4. Of Alexandria, likewise a Peripatetic philosopher, was a contemporary of Strabo, and wrote a work on the Nile. (D. L. 7.164; Strab. xvii. p.790.) Eudorus, a contemporary of his, wrote a book on the same subject, and the two works were so much alike, that the authors charged each other with plagiarism. Who was right is not said, though Strabo seems to be inclined to think that Eudorus was the guilty party. (Hubmann, l.c. p. 104.)


Ariston

5. Of Pella in Palestine, lived in the time of the emperor Hadrian or shortly after.


Works

διάλεξις Παπίσκου καὶ Ἰάσονος

His date is inferred from his writing a work on the insurrection of the Jews, which broke out in the reign of this emperor. (Euseb.
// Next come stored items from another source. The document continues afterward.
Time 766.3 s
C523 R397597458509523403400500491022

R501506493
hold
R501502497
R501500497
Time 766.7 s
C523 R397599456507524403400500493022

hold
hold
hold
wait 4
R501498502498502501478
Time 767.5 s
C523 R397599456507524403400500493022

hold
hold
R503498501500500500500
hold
Hist. Eccl. 4.6; Niceph. Callist. Hist. Eccl. 3.24.) He also wrote a work entitled διάλεξις Παπίσκου καὶ Ἰάσονος, that is, a dialogue between Papiscus, a Jew, and Jason, a Jewish Christian, in which the former became convinced of the truth of the Christian religion. (Origen. c. Cels. iv. p. 199; Hieronym. Epist. ad Galat. 3.13.)

Editions

It was translated at an early time into Latin by one Celsus, but, with the exception of a few fragments, it is now lost. The introduction written to it by the translator is still extant, and is printed in the Oxford edition of the " Opuscula" of Cyprian (p. 30) and elsewhere.


Further Information

Hubmann, l.c. p. 105.


Ariston

6. Of Alaea (Ἀλαιεύς), a Greek rhetorician who wrote, according to Diogenes Laertius (7.164) scientific treatises on rhetoric. Another rhetorician of the same name, a native of Gerasa, is mentioned by Stephanus of Byzantium. (s. v. Γέρασα.)
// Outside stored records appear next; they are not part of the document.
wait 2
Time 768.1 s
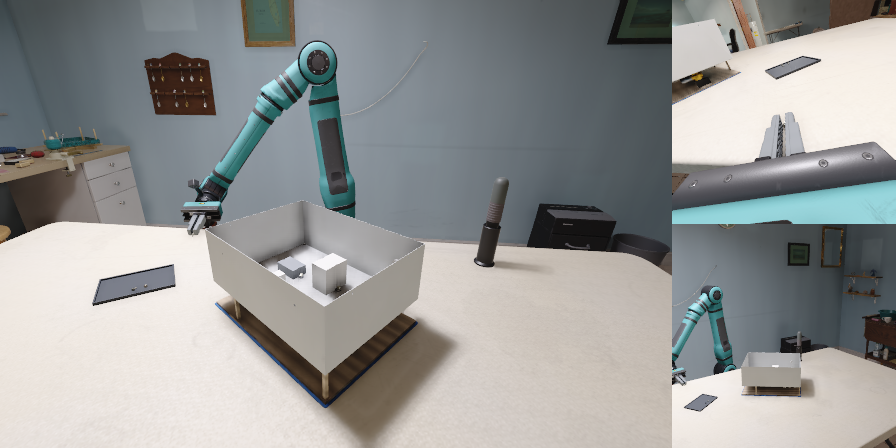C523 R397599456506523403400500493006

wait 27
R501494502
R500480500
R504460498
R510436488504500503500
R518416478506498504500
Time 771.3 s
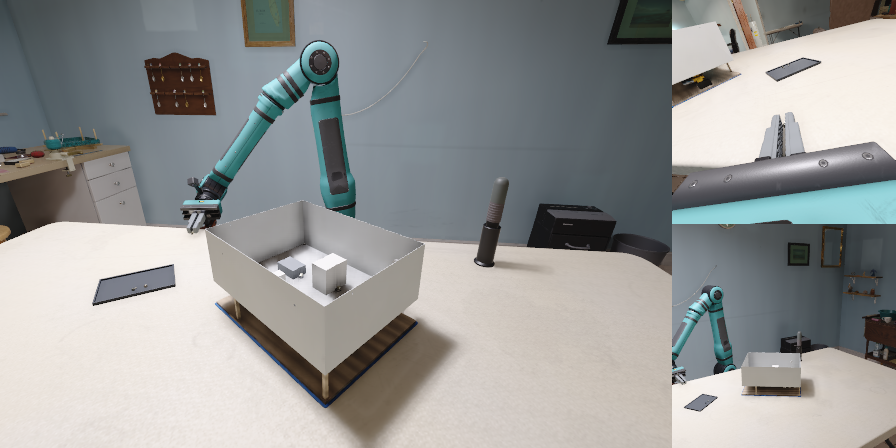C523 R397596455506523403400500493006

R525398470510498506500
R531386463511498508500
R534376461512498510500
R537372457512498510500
The name of Ariston occurs very frequently in ancient writers, and it has been calculated that about thirty persons of this name may be distinguished ; but of most of them we know nothing but the name. They have often been confounded with one another both by ancient and modern writers, particularly Ariston of Chios and Ariston of Ceos. (Sintenis, ad Plut. Themist. 3, and especially the treatise of Hubmann referred to above.)